The Las Vegas strip is designed by commercial psychologists to mesmerize its visitors, forcing them to lose track of time and enticing them to act on their inhibitions. When 65,000 electronics vendors descend on the strip to present their wares to buyers, media and other industry professionals, adding their own flashing lights, celebrity appearances and seductive visuals, the effect can be overwhelming.

This was my eighth trip to the Consumer Electronics Show (CES), which takes place every January. I used to have a weekly radio talk show about technology and visiting CES was the highlight of my year. This year, I went specifically looking for tech that would appeal to BEACON readers.

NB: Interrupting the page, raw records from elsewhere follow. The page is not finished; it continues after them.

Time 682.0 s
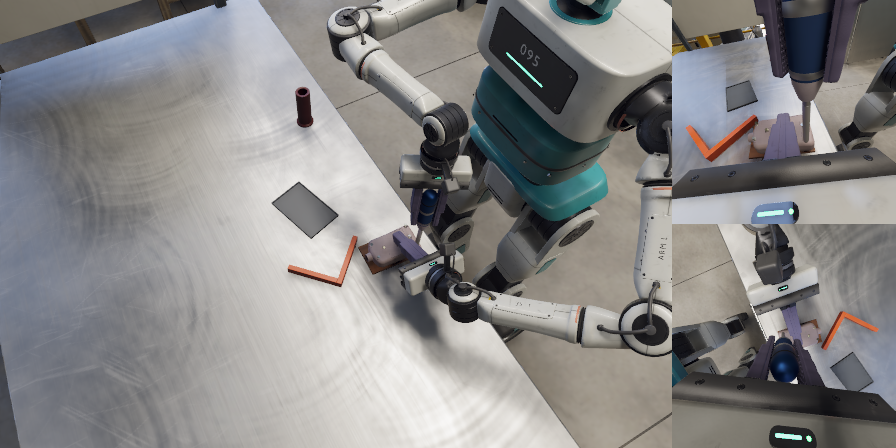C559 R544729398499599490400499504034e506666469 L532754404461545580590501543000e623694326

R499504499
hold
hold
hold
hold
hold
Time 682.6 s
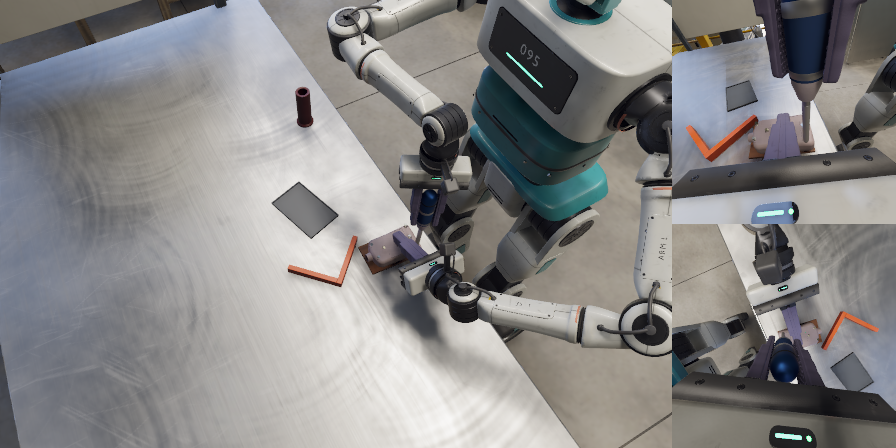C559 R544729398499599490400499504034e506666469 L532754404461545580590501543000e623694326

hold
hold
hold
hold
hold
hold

In the coming months, I’ll write about specific products and technologies I saw at the show. But this month, I’d like to talk about two words that kept coming to mind as I wandered the show floor and talked to countless strangers about the future of technology.

Tech of the future

“Dirty Jobs” host Mike Rowe gave a TED talk in which he explained how a classics professor he once had used to hammer the words “anagnorisis” and “peripeteia” into the noggins of his class. Anagnorisis is the wonder and process of discovery. Peripeteia, or peripety, is the sudden jarring awareness that often comes when your brain starts putting the pieces together—the Bruce-Willis-has-been-dead-this-whole-time moments.

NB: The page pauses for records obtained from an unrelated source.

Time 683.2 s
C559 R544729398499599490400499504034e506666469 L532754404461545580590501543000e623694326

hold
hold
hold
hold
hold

Those are the two words I found jammed into my own brain as I looked at drones, 360 cameras, artificial intelligence technology and too many wonders to count.

Each year I’ve attended CES, I’ve left with a good sense of what the next 5-10 years will be like. While there are always new things to see, the trends are generally the same—bigger TVs, smaller microchips, more powerful computers, etc. This year was different.

Technology has always been a tool for increasing efficiency for both work and play, but the new trend is to increase efficiency of living. Instead of building technology that allows you to remotely control your world, the industry now creates systems that control your world without you being involved at all.

The new objective is to augment every task you perform on a regular basis, such as driving, buying groceries, setting your thermostat, going to the doctor, standing in line and even sleeping.

Should you be scared?

No. There will be a few unsettling moments of peripety along this road of anagnorisis, but innovation is disruptive by both nature and design. Rather than worry, it’s probably best to take a cybernetic nap while your washing machine orders your next box of Tide, your humidifier begins to prepare for the moisture that’s coming in two days, and your furniture arranges itself for your company that’s coming this weekend.